The monitoring of viable, culturable and VNC E. coli was carried out according to their settling velocities i.e. according to their association with particles (Fig. 3). For each sample of water, a 30-minute settling experiment in a settling funnel led us to define two classes of particle-associated E. coli. Each class was characterised on the basis of its settling velocity combined microscopic analysis (Fig. 4). Following a rainfall event or during a dry period, both populations of culturable and viable but non-culturable E. coli are mainly associated with non-settleable particles, corresponding to organic or organo-mineral microflocs (Kruskal–Wallis P < 0.05, and with Bonferroni correction P ≤ 0.01). At the well, in dry period, viable and non-culturable E. coli were also mainly associated with “non-settleable” particles. Culturable E. coli could not be detected at the well, while an increase of VNC E. coli associated with both “non-settleable” and “quickly settleable” fractions was observed, suggesting that when water was pumped out, an input of VNC bacteria associated with each class of settling particles occurred. These results are consistent with those previously described by estimating the fraction of free-phase and particle-associated organisms using filtration techniques, which demonstrated that a substantial fraction of bacteria are associated with particles circulating in the karst hydrosystem (Mahler et al. 2000). As previously reported in a similar aquifer by Pronk et al. (2006), this E. coli population, associated with the “non-settleable” particles corresponds to organic or organo-mineral microflocs, probably originated from the leaching of bacteria by surface run-off associated with aggregates or colloids originating from cowpats (Muirhead et al. 2006; Soupir et al. 2010).

Fig. 4
figure 4

Scanning electron micrographs of particles of organo-mineral microfloc from “non-settleable particles” fraction with settling velocities between 10−5 and 10−2 mm s−1 (a); and of floc dominated by mineral particles from the “quickly settleable particles” with settling velocities between 10−1 and 1 mm s−1 (b)

4 Conclusions

  • The abundance of culturable E. coli in the studied karst aquifer reflected the previous contamination of the creek by run-off and soil leaching, both depending on the hydrological conditions and the land use (pasture).
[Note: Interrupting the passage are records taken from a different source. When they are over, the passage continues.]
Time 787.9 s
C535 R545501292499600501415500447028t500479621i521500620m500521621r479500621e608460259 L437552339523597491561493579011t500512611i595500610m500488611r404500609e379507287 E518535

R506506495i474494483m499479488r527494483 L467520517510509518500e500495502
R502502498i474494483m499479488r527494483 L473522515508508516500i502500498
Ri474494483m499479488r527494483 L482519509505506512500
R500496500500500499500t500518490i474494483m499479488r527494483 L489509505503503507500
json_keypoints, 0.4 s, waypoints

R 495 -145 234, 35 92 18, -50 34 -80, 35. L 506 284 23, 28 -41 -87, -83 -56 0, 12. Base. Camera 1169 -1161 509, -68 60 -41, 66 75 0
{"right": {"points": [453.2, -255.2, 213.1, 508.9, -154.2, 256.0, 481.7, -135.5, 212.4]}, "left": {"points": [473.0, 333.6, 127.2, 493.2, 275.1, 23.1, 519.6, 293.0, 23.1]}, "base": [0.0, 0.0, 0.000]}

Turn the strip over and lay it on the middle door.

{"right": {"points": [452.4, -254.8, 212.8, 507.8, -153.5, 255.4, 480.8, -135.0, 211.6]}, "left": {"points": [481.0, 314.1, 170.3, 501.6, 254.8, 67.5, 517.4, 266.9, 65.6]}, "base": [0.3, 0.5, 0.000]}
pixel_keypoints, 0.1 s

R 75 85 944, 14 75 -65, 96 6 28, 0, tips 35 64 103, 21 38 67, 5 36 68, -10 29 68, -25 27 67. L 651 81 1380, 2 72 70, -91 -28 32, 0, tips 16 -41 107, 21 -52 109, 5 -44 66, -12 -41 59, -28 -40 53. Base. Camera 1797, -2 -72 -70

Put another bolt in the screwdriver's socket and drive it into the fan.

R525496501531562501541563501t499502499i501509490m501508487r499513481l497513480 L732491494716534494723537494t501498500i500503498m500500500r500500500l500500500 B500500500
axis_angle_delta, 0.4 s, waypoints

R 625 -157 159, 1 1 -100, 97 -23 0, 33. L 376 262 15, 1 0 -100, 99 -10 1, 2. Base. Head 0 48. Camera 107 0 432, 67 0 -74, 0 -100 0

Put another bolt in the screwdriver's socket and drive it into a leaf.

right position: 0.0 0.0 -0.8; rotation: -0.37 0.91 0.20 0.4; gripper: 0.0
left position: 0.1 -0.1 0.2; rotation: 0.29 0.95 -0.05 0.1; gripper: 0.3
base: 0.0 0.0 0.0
  • The contamination of the water by culturable E. coli decreased by about one to three orders of magnitude from the sinkhole to the well, mainly due to the strong dilution of the surface water within the groundwater.

  • At the sinkhole, the structure of the E. coli population in water—i.e. the distribution of phylogroups—varied with the hydrological conditions and the land use, with a higher proportion of B1 phylogroup of bovine origin during pasture.

  • The input of E. coli strain resistant to more than three classes of antibiotics (i.e. a multiple antibiotic-resistant strain) was linked to contamination of human origin during a rainfall event.

  • Irrespective of the hydrological conditions, the karst system is a permanent reservoir of viable E. coli even when culturable E. coli became undetectable in the drinking water pumped out at the well during dry periods.

  • Following a rainfall event or during a dry period, both populations of culturable and viable but non-culturable E. coli are mainly associated with non-settleable particles, corresponding to organic or organo-mineral microflocs.

In 2015, the main conclusions drawn regarding the karst aquifer and rivers were reported to the stakeholders and to the French ministry of health, to enable assessment of the microbiological risk due to the spread of antibiotic-resistant bacteria, according to the DPSIR (Driving forces—Pressure-State-Impact-Response) concept.